Computational Thinking Summary Part 2

Chapter 50: Thinking Logically, Thinking Concurrently

Structured programming aims to improve clarity and maintainability; through sequences, selection or iteration. Flowcharts and pseudocode (for more complex algorithms) are used to design algorithms. For testing, trace tables are followed through manually.

Concurrent and parallel computing are considered to be related but distinct, and have debatable differences.

Concurrent: when multiple processes are running, each in turn given a slice of processor time; mimics multitasking with a single processor.

  • Increases rate of tasks completed;
  • No wasted time waiting user data input; used for another task;
  • However, if many users try to run heavy computation requiring programs they will take longer to complete.
  • Parallel: multiple processors are required to execute different instructions simultaneously; speeds up computations - impossible on single processor.

  • Different processors enable several tasks to be performed; speed up repetitive calculations on large amounts of data;
  • GPU quickly renders 3D object; works individual parts simultaneously;
  • Browser displaying several web pages and queries being performed in different pages;
  • However, some tasks may run faster with single processor.
  • Chapter 51: Problem Recognition

    Problems are computable if they are solvable by an algorithm.

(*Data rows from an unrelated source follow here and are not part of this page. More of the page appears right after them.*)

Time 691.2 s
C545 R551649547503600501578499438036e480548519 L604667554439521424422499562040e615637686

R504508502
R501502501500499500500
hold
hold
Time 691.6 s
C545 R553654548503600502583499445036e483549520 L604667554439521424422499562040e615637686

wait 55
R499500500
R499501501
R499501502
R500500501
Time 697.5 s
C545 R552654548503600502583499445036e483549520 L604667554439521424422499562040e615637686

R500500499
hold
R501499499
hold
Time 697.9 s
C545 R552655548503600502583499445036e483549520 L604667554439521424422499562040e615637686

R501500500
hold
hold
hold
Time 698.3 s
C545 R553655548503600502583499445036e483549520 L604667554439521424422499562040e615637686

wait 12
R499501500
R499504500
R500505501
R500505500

If they take millions of years to solve, they are considered to be practically insoluble.

    Problem Solving Methods

    1. Enumeration: exhaustive search by listing all cases, can be inefficient.
    2. Simulation: creating a model of a real system to understand its behaviour and evaluate strategies for operation. Examples are financial risk analysis, population predictions, queueing problems, etc.
    3. Divide and conquer: reduces size of problem each iteration; reduces time of solving problem for some tasks, not all.
    4. Problem abstraction: removing details and making problems easier to solve as reduced to one that has already been solved.

    Automation

    Building models and putting them into action to solve problems. Needs to decide what needs to be included and what assumptions are being made. Automating abstractions tells us more about the reality of what we are modelling.

    Automation Diagram

    Chapter 52: Problem Solving

    The manner you present a problem is important to find the solution: this is visualisation

    Backtracking: methodical way of trying out different sequences until you find one that leads to a solution.

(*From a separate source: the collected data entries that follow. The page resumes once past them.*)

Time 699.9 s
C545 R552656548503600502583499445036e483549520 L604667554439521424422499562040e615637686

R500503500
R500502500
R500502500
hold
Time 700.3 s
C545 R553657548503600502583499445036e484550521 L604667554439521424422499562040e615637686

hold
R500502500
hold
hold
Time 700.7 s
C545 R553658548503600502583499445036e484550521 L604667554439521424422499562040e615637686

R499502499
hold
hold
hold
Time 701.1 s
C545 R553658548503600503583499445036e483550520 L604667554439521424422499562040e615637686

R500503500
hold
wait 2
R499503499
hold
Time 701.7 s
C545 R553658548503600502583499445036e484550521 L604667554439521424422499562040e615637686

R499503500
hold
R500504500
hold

    In some problems you need to make a series of decisions but there are cases which:

  • You don’t have enough info to know which is the best choice;
  • Each decision leads to a new set of choices
  • One or more of the sequences may be a solution to the problem
  • Data Mining: process of digging through big data (large data sets that cannot be easily handled in a traditional database) sets to discover hidden connections and predict future trends.
  • Intractable problems: problems that have an algorithm that solves them would take an unreasonably long time for even a fast computer to find the solution to solve through brute force. Not all of these problems are equally as hard.

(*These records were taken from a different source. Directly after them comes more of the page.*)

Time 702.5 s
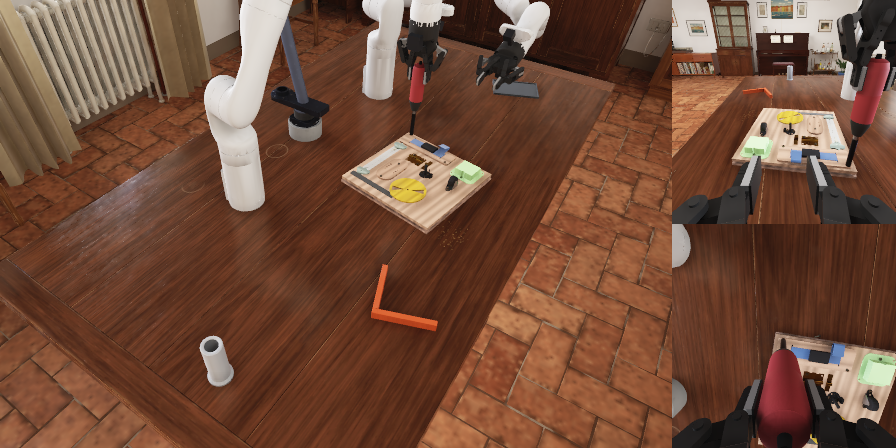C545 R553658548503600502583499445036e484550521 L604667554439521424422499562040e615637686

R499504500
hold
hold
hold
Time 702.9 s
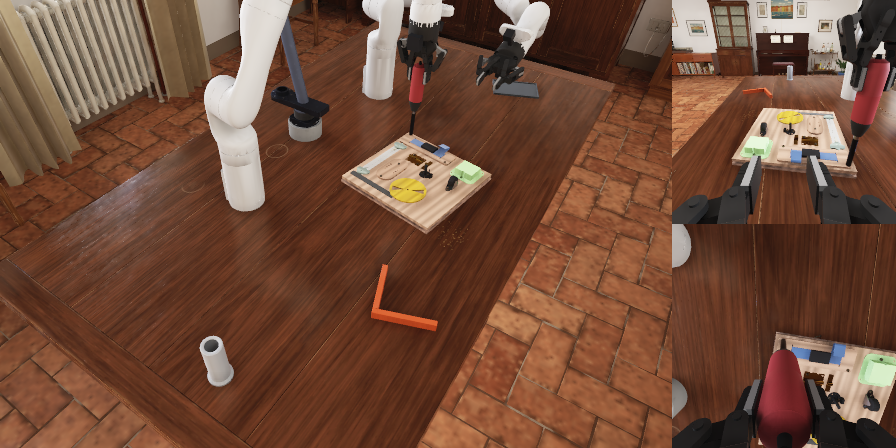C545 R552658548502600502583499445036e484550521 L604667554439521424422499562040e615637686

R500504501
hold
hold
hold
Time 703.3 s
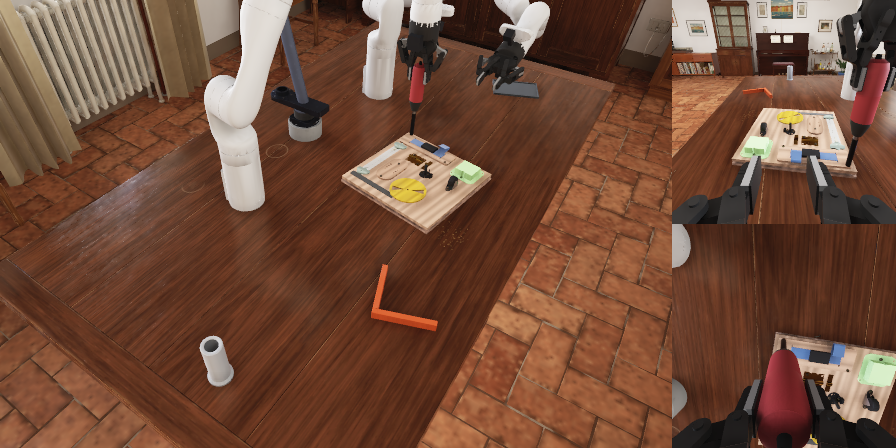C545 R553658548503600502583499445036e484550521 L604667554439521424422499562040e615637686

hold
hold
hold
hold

    Heuristic approach: problem solving which employs an algorithm or methodology to give an adequate solution in a reasonable time. It trades optimality, completeness, accuracy or precision for speed.

    Performance modelling: process of simulating different user and system loads on a computer using mathematical approximation, rather than doing actual performance testing which may be difficult and expensive. Outputs may be used to help with planning a new system.

    Pipelining: technique of splitting tasks into smaller parts and overlapping the processing of each part of the task. While one instruction is fetched, another is decoded and a third is executed.